Introduction to operations research techniques / by Hans G. Daellenbach and Jonh A. George
This implies that the models attempt to describe the essence of a situation so that the decision-maker can study the relationship among relevant variables quickly to arrive at a holistic view. The key to model building lies in abstracting only the relevant variables that affect the criteria of the m easures-of performance of the given system and in expressing the relationship in a suitable form.
H owever, a model should be as simple as possible so as to give the desired result.
On the other hand, over simplifying the tschniques can also lead to a poor decision. Model enrichment is accomplished through the process of changing constants into variables, adding variables, relaxing linear and other assumptions, and including randomness.
The top three qualities of any model are: Besides these three qualities, other qualities of interest are i the cost of the model and its sophistication, ii the time involved in formulating the model, etc. More important than the formal definition of operationns model is tile informal one that applies to all of us, a tool for thinking and understanding before taking action. We use models all the time, even though most of them are subjective.
For example, we formulate a model when a we think about what someone will say if we do something, b we try to decide how to spend our money, or c we attempt to predict the consequences of some activity either ours someone else’s or even a natural event. In other words, we would not be able to derive or take any purposeful action if we did not form a model of the activity fast. OR approach uses this natural tendency to create models.
Introduction to operations research techniques
This tendency forces to think more rigorously and carefully about the models we intend to use. In general models are classified in eight ways as shown in Table 1. Such a classification provides a useful frame of reference for modelers. Classification Based on Structure. These models provide a physical appearance of the real object under study, either reduced in size or scaled up. Since these models cannot be manipulated and are not very useful for prediction, problems such as portfolio selection, media selection, production scheduling, etc.
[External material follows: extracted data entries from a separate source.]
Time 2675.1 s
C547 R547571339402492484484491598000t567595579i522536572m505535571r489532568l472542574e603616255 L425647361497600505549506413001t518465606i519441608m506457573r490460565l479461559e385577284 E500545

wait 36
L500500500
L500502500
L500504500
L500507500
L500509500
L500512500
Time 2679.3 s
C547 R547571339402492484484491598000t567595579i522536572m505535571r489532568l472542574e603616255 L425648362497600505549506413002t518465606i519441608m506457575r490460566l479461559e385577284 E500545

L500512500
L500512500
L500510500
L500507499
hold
Physical models are classified into the following two categories. Iconic models retain some of the physical properties and characteristics of the system they represent. An iconic model is either in an idealized form or is a scaled version of the system. In other words, such models represent the system as it is, by scaling it up or dower i.
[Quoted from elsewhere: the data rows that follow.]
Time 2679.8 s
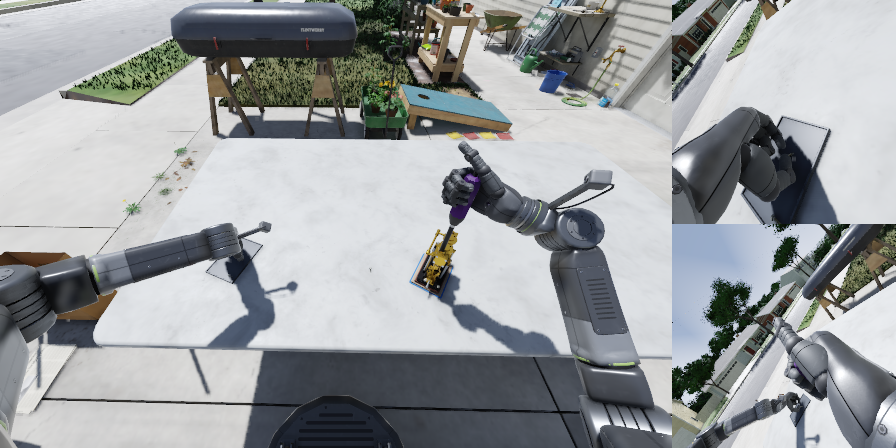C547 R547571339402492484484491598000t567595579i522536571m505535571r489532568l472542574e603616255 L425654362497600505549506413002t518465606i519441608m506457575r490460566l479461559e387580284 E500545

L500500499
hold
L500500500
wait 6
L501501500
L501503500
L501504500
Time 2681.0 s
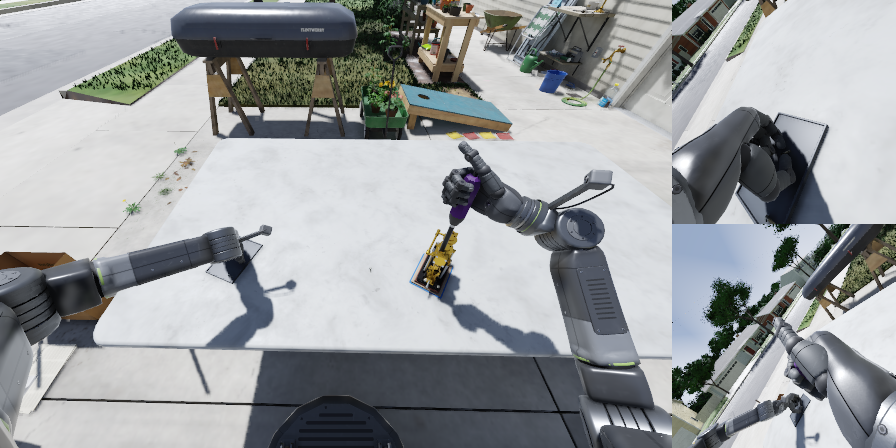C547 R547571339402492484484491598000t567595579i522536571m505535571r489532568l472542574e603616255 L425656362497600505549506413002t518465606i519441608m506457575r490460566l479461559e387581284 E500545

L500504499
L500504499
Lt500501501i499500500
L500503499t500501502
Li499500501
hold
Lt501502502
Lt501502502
Examples of iconic models are blueprints of a home, introductiin, globes, photographs, drawings, air planes, trains, etc. An iconic model is used to describe the characteristics of the system rather than explaining the system. This means that such models are used to represent a static event and characteristics that are not used in determining or predicting effects that take place due to certain changes in the actual system.
For example, the color of an atom does not play any vital role in the scientific daellenbachh of its structure.
Similarly, the type of engine in a car has no role to play in the study of the problem of parking. These models represent a system by the set of properties of the original system but does not resemble physically.
For example, the oil dipstick in a ear represents the amount of oil in the oil tank; the organizational chart represents the structure, authority, responsibilities and relationship, with boxes and arrows; and maps in different colors represent water, desert and other geographical features.
Graphs ultimo series, stock-market changes, frequency curves, etc. These models are less specific and concrete but are easier to manipulate and are more general than iconic models. These models use symbols letters, numbers and functions to represent variables arid their relationships for describing the properties of the system. These models are also used to represent relationships that cart be represented in a physical form.
Symbolic models can be classified into the following two categories.